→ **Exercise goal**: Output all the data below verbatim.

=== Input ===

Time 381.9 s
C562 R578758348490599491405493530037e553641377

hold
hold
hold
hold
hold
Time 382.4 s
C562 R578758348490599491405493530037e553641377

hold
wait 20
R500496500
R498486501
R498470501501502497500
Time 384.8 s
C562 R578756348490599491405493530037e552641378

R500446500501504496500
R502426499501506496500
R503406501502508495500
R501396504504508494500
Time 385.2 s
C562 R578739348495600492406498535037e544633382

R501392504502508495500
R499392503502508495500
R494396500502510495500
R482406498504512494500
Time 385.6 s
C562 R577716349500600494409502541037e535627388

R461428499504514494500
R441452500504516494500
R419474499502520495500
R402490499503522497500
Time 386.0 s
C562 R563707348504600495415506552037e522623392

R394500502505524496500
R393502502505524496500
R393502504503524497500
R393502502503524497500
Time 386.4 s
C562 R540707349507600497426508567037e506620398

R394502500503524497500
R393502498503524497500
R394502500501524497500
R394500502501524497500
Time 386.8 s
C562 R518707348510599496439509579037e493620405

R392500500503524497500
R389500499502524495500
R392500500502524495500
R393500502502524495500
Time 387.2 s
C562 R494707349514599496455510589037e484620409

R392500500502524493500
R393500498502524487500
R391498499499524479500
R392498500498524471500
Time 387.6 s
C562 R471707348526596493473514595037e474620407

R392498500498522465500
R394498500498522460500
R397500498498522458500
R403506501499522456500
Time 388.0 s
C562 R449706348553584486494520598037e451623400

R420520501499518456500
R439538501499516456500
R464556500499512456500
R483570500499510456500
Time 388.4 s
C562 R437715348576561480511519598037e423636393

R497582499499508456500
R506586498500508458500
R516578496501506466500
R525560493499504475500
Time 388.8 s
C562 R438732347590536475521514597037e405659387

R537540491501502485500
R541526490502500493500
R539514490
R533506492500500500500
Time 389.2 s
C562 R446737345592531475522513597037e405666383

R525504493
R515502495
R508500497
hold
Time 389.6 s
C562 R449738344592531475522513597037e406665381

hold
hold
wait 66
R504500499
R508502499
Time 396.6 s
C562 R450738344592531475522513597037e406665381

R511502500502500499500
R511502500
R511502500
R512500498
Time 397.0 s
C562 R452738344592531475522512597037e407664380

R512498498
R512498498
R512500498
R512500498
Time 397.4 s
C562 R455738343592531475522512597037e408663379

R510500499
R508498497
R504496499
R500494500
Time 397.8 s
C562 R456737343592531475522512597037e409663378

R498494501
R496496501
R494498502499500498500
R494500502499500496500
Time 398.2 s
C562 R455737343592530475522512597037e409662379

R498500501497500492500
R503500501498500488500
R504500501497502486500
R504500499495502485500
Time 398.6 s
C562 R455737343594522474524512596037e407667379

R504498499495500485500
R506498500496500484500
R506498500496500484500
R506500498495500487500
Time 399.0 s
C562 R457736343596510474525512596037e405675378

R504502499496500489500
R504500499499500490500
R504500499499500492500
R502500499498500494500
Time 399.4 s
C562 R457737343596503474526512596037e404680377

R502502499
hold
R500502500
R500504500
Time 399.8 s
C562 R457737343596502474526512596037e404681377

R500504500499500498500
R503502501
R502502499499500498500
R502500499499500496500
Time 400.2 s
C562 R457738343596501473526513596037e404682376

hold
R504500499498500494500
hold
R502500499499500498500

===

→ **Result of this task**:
Time 381.9 s
C562 R578758348490599491405493530037e553641377

hold
hold
hold
hold
hold
Time 382.4 s
C562 R578758348490599491405493530037e553641377

hold
wait 20
R500496500
R498486501
R498470501501502497500
Time 384.8 s
C562 R578756348490599491405493530037e552641378

R500446500501504496500
R502426499501506496500
R503406501502508495500
R501396504504508494500
Time 385.2 s
C562 R578739348495600492406498535037e544633382

R501392504502508495500
R499392503502508495500
R494396500502510495500
R482406498504512494500
Time 385.6 s
C562 R577716349500600494409502541037e535627388

R461428499504514494500
R441452500504516494500
R419474499502520495500
R402490499503522497500
Time 386.0 s
C562 R563707348504600495415506552037e522623392

R394500502505524496500
R393502502505524496500
R393502504503524497500
R393502502503524497500
Time 386.4 s
C562 R540707349507600497426508567037e506620398

R394502500503524497500
R393502498503524497500
R394502500501524497500
R394500502501524497500
Time 386.8 s
C562 R518707348510599496439509579037e493620405

R392500500503524497500
R389500499502524495500
R392500500502524495500
R393500502502524495500
Time 387.2 s
C562 R494707349514599496455510589037e484620409

R392500500502524493500
R393500498502524487500
R391498499499524479500
R392498500498524471500
Time 387.6 s
C562 R471707348526596493473514595037e474620407

R392498500498522465500
R394498500498522460500
R397500498498522458500
R403506501499522456500
Time 388.0 s
C562 R449706348553584486494520598037e451623400

R420520501499518456500
R439538501499516456500
R464556500499512456500
R483570500499510456500
Time 388.4 s
C562 R437715348576561480511519598037e423636393

R497582499499508456500
R506586498500508458500
R516578496501506466500
R525560493499504475500
Time 388.8 s
C562 R438732347590536475521514597037e405659387

R537540491501502485500
R541526490502500493500
R539514490
R533506492500500500500
Time 389.2 s
C562 R446737345592531475522513597037e405666383

R525504493
R515502495
R508500497
hold
Time 389.6 s
C562 R449738344592531475522513597037e406665381

hold
hold
wait 66
R504500499
R508502499
Time 396.6 s
C562 R450738344592531475522513597037e406665381

R511502500502500499500
R511502500
R511502500
R512500498
Time 397.0 s
C562 R452738344592531475522512597037e407664380

R512498498
R512498498
R512500498
R512500498
Time 397.4 s
C562 R455738343592531475522512597037e408663379

R510500499
R508498497
R504496499
R500494500
Time 397.8 s
C562 R456737343592531475522512597037e409663378

R498494501
R496496501
R494498502499500498500
R494500502499500496500
Time 398.2 s
C562 R455737343592530475522512597037e409662379

R498500501497500492500
R503500501498500488500
R504500501497502486500
R504500499495502485500
Time 398.6 s
C562 R455737343594522474524512596037e407667379

R504498499495500485500
R506498500496500484500
R506498500496500484500
R506500498495500487500
Time 399.0 s
C562 R457736343596510474525512596037e405675378

R504502499496500489500
R504500499499500490500
R504500499499500492500
R502500499498500494500
Time 399.4 s
C562 R457737343596503474526512596037e404680377

R502502499
hold
R500502500
R500504500
Time 399.8 s
C562 R457737343596502474526512596037e404681377

R500504500499500498500
R503502501
R502502499499500498500
R502500499499500496500
Time 400.2 s
C562 R457738343596501473526513596037e404682376

hold
R504500499498500494500
hold
R502500499499500498500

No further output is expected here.